Where do the numbers come from? Your database column width, your UI's line limit, the maximum items your frontend renders. If you don't know the exact limit, pick a reasonable one: `maxLength: 240` is better than no limit, even if the real answer turns out to be 280.

## Use constraints, not descriptions

If a field must be a valid email address, `"description": "Must be a valid business email"` is a suggestion the model might follow. `"pattern": "^[^@]+@[^@]+$"` is a constraint it cannot violate.

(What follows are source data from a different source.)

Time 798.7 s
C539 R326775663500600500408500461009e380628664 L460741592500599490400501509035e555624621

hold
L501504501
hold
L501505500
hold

Descriptions don't guarantee your output's format; constraints ensure the model will follow the schema's syntax.

**Before:**

```json theme={"theme":{"light":"vitesse-light","dark":"vitesse-dark"}}
{
  "type": "object",
  "properties": {
    "email": {
      "type": "string",
      "description": "Must be a valid business email"
    }
  },
  "required": ["email"]
}
```

**After:**

```json theme={"theme":{"light":"vitesse-light","dark":"vitesse-dark"}}
{
  "type": "object",
  "properties": {
    "email": {
      "type": "string",
      "pattern": "^[^@]+@[^@]+$"
    }
  },
  "required": ["email"],
  "additionalProperties": false
}
```

This applies everywhere: dates should be `format: "date"`, not `"description": "ISO 8601 date"`. Country codes should be `pattern: "^[A-Z]{2}$"`, not `"description": "Two-letter country code"`. Anything you can express as a constraint, express as a constraint.

## Send us your schema

Every dottxt customer gets access to a shared Slack channel with our team. Send us your JSON Schema before you ship it, and we'll tell you what's fragile and what will break. For a full audit, see [Schema Review](/audit).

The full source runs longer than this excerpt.